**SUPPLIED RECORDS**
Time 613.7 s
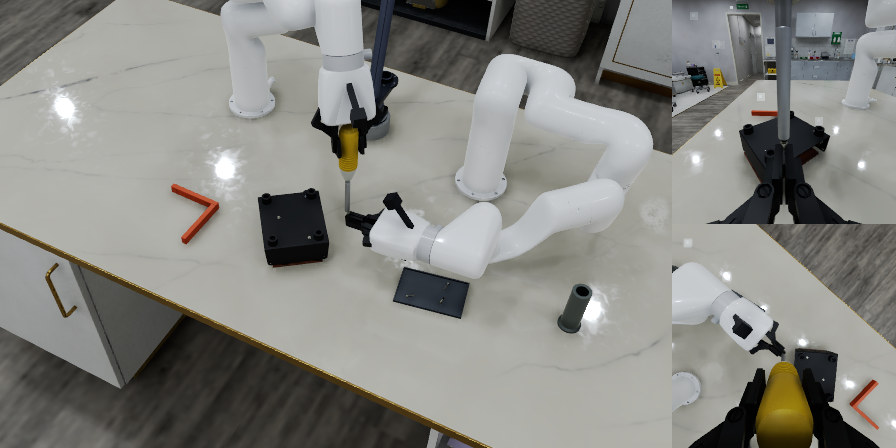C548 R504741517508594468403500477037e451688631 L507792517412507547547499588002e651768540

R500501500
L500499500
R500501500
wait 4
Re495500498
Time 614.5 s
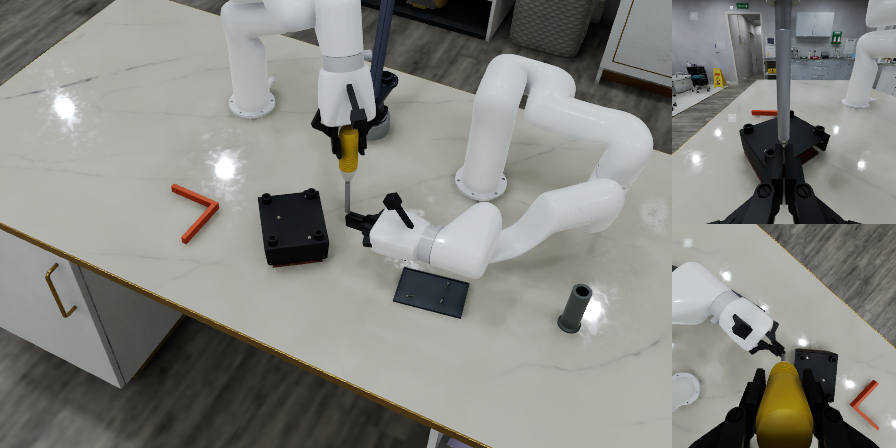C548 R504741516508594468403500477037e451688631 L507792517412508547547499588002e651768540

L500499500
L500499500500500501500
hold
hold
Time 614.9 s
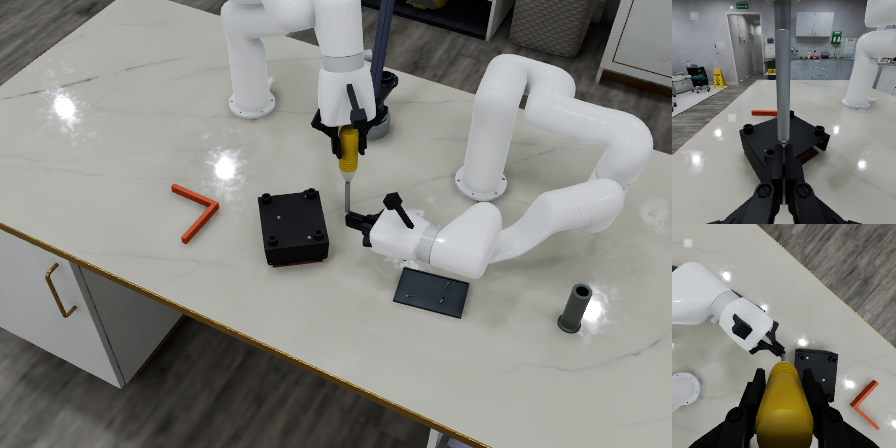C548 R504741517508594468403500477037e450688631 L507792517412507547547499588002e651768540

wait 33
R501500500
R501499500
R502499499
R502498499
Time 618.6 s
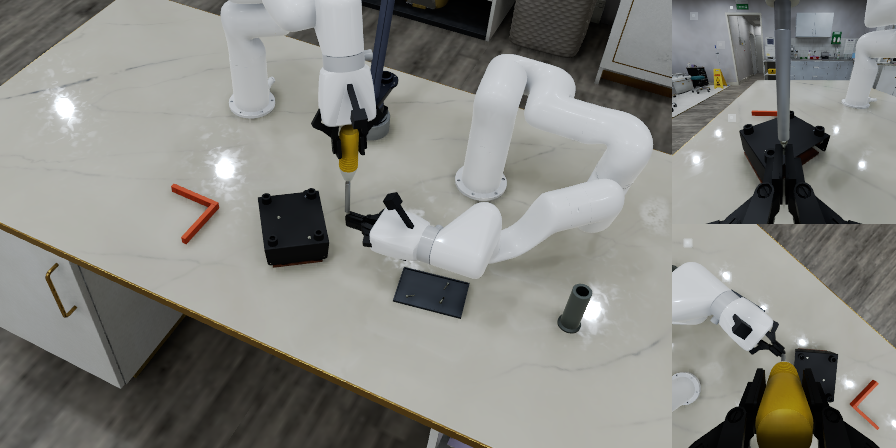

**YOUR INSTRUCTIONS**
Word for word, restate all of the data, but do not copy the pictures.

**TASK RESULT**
Time 613.7 s
C548 R504741517508594468403500477037e451688631 L507792517412507547547499588002e651768540

R500501500
L500499500
R500501500
wait 4
Re495500498
Time 614.5 s
C548 R504741516508594468403500477037e451688631 L507792517412508547547499588002e651768540

L500499500
L500499500500500501500
hold
hold
Time 614.9 s
C548 R504741517508594468403500477037e450688631 L507792517412507547547499588002e651768540

wait 33
R501500500
R501499500
R502499499
R502498499
Time 618.6 s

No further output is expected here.